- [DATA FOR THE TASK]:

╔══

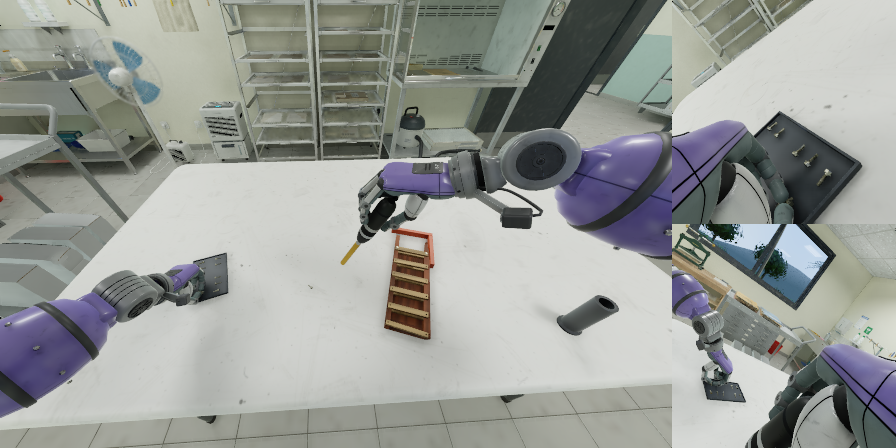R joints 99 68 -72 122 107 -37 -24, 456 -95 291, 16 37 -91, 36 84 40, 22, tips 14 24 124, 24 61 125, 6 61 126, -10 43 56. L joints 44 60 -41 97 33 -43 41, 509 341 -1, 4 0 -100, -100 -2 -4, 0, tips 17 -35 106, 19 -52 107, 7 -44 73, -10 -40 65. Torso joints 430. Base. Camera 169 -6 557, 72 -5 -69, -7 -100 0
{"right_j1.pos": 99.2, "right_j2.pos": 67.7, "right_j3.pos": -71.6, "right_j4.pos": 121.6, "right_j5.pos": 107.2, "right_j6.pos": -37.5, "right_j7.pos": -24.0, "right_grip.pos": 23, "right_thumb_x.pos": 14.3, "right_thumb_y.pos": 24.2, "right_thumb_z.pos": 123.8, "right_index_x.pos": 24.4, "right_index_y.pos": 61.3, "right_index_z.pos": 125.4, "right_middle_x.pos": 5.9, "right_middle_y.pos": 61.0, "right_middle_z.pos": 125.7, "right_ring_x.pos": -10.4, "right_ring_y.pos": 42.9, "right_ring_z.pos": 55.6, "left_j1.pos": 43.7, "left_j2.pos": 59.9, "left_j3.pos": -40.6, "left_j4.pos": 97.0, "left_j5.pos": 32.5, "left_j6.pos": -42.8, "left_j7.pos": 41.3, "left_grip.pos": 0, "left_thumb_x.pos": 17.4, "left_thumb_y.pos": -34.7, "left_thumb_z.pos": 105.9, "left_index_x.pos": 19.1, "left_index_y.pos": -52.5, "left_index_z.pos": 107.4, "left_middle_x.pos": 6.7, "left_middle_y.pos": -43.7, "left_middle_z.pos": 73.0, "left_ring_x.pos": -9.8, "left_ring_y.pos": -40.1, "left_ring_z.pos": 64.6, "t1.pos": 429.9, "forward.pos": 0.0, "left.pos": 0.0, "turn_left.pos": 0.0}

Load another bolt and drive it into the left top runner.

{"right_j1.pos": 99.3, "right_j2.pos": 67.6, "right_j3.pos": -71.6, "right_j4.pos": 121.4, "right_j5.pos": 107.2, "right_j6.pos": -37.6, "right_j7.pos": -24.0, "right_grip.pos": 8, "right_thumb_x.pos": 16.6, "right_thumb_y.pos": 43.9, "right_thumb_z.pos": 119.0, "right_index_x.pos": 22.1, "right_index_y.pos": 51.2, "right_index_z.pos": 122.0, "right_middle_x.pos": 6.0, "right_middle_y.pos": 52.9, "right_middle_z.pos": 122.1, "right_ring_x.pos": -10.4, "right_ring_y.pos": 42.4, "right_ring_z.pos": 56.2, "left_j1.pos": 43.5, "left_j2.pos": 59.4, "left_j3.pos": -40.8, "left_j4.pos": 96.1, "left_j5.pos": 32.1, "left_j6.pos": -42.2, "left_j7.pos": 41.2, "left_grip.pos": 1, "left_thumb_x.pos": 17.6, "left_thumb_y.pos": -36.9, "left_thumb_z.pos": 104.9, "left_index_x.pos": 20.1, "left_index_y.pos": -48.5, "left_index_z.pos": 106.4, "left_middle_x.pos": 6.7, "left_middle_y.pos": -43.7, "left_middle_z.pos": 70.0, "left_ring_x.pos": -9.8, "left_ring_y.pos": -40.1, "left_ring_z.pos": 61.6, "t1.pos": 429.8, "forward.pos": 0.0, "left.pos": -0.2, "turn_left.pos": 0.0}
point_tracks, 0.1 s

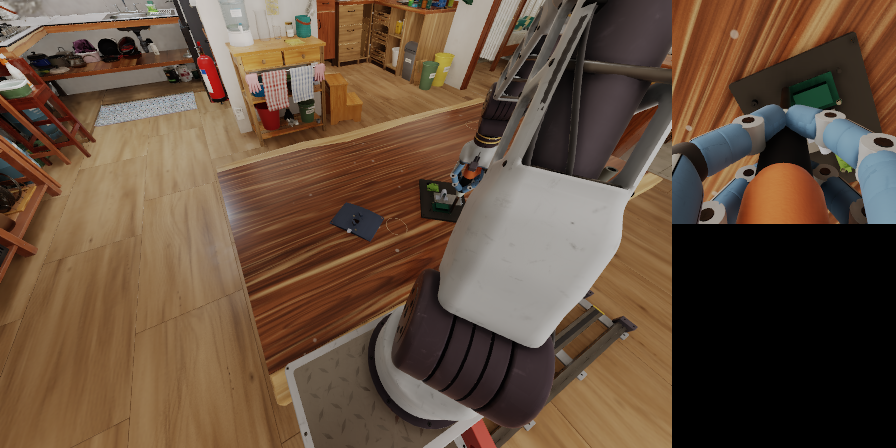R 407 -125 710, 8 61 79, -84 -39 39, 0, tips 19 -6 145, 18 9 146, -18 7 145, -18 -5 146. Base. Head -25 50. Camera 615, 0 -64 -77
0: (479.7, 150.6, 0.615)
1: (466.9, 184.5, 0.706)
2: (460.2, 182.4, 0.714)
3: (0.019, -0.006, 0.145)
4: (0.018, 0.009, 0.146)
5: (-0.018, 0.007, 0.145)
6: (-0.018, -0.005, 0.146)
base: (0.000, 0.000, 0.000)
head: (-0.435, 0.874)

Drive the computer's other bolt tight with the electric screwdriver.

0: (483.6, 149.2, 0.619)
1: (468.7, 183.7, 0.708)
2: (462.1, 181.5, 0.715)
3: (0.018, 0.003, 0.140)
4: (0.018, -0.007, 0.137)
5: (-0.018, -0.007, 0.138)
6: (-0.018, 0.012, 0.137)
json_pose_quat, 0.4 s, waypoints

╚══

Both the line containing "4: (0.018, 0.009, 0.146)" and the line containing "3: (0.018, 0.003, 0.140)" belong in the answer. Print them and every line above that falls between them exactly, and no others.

4: (0.018, 0.009, 0.146)
5: (-0.018, 0.007, 0.145)
6: (-0.018, -0.005, 0.146)
base: (0.000, 0.000, 0.000)
head: (-0.435, 0.874)

Drive the computer's other bolt tight with the electric screwdriver.

0: (483.6, 149.2, 0.619)
1: (468.7, 183.7, 0.708)
2: (462.1, 181.5, 0.715)
3: (0.018, 0.003, 0.140)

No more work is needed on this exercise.